A few weeks ago, the Epidemiology and Disease Control Division deployed health workers to collect samples from a small water supply project at Chandragiri Municipality-4, following the outbreak of cholera in the Thankot area.
Besides collecting samples from the water source, the health workers also sought records of chlorination and monthly water quality reports from the staff.
Staffers, however, could produce neither the records of chlorination nor the monthly reports of water quality.
“Their inability to furnish the details is proof they have neither chlorinated water before supplying to household taps nor have ever carried out quality tests,” Kaushal Subedi, an official at the division, said. “We have tested the samples collected from the source, which were found to have been contaminated with E.Coli and faecal coliform.”
But Chandragiri’s water project is not singular in its sloppiness. Many small drinking water projects throughout the country have been found to be neglecting water purification and other procedures and are distributing contaminated water.
Officials at the division said that negligence of agencies concerned in chlorinating drinking water before supplying it to household taps and checking its quality could cost the consumers dearly.
The three Valley districts—Kathmandu, Lalitpur, and Bhaktapur—have all been witnessing outbreaks of cholera for about five weeks with doctors pointing fingers at the contaminated water as the major cause.
Since June 19, the Valley has reported at least 37 patients who have tested positive for cholera-causing bacteria with cases scattered across Balaju, Bagbazar, Dillibazar, Sanepa, Kapan, Thankot, Khashibazar, Balkhu, and Koteshwar areas. Vibrio cholera 01 Ogawa serotype has been confirmed in stool samples of all infected individuals.

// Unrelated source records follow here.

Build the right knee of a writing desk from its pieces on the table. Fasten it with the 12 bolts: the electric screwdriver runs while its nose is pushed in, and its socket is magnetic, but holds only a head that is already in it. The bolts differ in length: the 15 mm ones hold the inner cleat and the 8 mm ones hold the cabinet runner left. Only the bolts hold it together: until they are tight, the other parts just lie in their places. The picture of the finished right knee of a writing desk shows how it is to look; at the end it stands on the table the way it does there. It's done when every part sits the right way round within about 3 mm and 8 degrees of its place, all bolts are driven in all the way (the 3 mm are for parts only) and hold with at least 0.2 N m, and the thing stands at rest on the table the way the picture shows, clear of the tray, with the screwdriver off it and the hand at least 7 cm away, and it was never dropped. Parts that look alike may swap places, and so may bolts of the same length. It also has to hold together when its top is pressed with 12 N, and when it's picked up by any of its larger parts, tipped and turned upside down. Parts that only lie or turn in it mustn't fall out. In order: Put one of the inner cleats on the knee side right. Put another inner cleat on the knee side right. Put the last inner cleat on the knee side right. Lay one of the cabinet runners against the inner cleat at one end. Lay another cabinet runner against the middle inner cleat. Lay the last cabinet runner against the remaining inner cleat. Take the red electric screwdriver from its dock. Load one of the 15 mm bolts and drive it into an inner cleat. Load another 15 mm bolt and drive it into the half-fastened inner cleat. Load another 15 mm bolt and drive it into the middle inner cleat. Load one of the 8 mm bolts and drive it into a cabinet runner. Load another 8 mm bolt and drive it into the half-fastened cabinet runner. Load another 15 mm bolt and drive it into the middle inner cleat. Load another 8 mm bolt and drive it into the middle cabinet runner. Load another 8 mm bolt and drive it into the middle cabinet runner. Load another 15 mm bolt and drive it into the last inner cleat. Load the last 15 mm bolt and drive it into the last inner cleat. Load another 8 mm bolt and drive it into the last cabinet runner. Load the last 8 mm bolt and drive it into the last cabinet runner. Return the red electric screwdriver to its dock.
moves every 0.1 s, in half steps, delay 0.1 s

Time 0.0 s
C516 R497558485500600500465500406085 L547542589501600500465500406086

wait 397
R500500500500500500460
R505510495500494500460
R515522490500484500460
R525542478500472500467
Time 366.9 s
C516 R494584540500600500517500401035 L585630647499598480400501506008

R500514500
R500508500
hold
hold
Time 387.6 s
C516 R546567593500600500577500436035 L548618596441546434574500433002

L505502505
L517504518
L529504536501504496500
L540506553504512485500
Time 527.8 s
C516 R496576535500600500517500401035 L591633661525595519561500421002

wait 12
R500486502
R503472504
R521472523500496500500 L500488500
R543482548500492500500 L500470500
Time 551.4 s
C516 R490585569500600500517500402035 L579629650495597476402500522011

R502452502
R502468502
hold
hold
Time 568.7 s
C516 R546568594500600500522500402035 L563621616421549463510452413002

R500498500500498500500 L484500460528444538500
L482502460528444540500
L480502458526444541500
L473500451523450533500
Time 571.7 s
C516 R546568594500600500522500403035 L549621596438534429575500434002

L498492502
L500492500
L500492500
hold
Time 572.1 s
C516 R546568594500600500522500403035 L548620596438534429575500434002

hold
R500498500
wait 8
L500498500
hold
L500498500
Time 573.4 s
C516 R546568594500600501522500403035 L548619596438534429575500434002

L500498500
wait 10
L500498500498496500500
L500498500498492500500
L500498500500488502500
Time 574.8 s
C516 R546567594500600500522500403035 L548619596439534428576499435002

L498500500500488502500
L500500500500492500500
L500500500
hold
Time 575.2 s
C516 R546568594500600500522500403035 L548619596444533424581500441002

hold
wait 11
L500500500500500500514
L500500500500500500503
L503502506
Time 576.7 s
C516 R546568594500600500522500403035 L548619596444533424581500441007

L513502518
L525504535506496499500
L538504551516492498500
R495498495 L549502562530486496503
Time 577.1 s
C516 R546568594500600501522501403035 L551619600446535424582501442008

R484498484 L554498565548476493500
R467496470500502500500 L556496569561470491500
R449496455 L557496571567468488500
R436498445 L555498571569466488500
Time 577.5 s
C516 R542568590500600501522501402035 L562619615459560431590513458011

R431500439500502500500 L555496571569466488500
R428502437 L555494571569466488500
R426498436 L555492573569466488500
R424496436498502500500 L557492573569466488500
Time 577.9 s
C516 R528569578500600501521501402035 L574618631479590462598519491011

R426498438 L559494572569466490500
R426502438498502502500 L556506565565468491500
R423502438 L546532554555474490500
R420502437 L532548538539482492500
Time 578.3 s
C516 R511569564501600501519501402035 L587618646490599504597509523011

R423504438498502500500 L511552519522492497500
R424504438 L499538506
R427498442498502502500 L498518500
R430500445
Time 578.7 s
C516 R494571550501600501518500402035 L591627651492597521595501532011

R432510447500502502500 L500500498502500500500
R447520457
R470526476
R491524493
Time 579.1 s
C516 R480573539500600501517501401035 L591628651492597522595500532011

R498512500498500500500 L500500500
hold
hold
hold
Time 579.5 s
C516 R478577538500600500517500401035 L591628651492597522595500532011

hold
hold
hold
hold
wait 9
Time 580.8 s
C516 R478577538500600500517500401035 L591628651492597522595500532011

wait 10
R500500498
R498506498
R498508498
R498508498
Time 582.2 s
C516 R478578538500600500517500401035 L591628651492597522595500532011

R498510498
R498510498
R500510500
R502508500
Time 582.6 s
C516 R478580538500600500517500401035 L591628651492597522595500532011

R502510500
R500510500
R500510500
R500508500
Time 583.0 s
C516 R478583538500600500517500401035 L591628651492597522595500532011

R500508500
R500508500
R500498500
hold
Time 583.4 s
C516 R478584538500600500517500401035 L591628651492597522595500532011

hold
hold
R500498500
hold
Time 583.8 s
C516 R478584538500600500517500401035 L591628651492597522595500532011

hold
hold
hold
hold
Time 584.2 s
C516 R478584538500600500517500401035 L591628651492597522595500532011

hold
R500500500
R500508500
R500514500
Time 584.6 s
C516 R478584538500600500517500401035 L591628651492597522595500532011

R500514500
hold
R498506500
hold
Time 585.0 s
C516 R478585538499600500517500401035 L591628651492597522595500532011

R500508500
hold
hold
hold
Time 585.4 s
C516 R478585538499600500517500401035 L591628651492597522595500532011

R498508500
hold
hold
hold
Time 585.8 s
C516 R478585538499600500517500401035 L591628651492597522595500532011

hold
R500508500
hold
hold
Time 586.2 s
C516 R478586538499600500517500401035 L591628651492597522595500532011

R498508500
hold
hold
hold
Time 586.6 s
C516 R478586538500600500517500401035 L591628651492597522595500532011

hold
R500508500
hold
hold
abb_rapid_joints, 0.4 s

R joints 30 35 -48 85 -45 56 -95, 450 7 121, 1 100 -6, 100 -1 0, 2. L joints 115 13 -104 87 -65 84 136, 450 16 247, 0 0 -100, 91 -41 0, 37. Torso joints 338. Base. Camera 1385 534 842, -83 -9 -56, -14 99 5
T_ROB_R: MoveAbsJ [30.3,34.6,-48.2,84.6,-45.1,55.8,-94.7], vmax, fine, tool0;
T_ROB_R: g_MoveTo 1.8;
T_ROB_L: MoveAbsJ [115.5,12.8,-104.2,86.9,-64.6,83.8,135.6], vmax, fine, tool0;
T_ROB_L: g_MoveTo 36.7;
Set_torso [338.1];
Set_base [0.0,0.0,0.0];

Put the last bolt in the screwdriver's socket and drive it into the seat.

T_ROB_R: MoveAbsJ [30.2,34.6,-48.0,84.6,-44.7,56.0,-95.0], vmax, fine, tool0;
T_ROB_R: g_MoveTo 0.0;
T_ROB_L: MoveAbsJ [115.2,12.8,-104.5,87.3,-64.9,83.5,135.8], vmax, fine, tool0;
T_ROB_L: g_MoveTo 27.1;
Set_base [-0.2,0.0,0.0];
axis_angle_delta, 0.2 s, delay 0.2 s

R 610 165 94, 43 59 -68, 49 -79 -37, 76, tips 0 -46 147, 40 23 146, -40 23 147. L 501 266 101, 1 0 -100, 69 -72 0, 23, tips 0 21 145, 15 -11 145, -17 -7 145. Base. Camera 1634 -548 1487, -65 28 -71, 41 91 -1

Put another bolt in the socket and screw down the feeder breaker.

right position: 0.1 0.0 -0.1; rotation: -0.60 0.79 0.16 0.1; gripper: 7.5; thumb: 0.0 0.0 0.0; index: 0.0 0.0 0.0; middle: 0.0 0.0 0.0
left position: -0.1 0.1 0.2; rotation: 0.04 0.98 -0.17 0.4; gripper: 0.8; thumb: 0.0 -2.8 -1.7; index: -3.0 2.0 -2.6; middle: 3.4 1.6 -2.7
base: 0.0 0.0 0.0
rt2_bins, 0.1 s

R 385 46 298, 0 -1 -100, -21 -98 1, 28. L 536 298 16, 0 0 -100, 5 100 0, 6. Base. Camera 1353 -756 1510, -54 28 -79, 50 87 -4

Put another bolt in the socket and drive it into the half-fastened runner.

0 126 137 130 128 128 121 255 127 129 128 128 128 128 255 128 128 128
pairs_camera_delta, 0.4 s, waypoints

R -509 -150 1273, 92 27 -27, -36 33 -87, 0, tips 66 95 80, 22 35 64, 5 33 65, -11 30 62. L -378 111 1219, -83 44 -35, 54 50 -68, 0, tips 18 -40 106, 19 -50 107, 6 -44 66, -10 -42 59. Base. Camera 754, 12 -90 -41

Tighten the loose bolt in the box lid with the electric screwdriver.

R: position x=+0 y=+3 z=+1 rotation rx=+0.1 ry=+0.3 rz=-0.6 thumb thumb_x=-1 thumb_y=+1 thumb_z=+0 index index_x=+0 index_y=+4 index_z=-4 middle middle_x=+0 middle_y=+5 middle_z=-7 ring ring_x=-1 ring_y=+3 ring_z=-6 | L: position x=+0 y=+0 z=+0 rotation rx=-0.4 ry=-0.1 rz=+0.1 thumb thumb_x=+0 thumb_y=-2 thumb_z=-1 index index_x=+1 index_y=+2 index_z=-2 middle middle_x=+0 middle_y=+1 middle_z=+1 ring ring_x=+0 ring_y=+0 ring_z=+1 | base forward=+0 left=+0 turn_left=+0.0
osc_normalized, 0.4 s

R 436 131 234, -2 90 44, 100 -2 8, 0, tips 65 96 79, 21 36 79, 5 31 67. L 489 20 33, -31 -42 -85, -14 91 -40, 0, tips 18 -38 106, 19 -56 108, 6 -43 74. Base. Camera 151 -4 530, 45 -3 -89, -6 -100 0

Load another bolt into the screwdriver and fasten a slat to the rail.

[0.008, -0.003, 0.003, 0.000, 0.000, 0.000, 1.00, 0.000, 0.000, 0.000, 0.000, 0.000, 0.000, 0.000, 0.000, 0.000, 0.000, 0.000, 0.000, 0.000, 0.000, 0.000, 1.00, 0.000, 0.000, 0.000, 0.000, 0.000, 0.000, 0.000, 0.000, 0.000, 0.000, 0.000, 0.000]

Cholera is a highly infectious disease that causes severe diarrhoea and vomiting, resulting in dehydration, and can lead to death within a few hours if left untreated.
The World Health Organisation says cholera is a global threat to public health and an indicator of inequality and a lack of social development.
Officials at the Ministry of Health and Population said that around 400 samples of water—including that supplied by the state utility, private bottlers, and tanker waters—have been collected in the Valley since cholera was first reported this year.
Testing carried out immediately after the outbreak of the deadly disease showed that around 70 percent of the water samples were contaminated with deadly microbes.
Officials said that the quality of water supplied by the Kathmandu Upatyaka Khanepani Limited (KUKL) to households in the Valley has improved somehow but still 42 percent of water samples are contaminated with deadly microbes.
Subedi, the official at the disease control division, said that during a previous test, 62 percent of samples of the water supplied by KUKL were found contaminated with deadly microbes. “Some improvements have happened but it is still not safe to drink water directly from the tap,” Subedi said.
As for the samples from smaller water supply projects in municipalities of the Valley, almost all were found contaminated, officials said.
Satis Bista, chief of the Health Office, Lalitpur, said 75 percent of water samples collected in Lalitpur were found contaminated. The office had been collecting samples of water for tests regularly after the outbreak of cholera in the Valley.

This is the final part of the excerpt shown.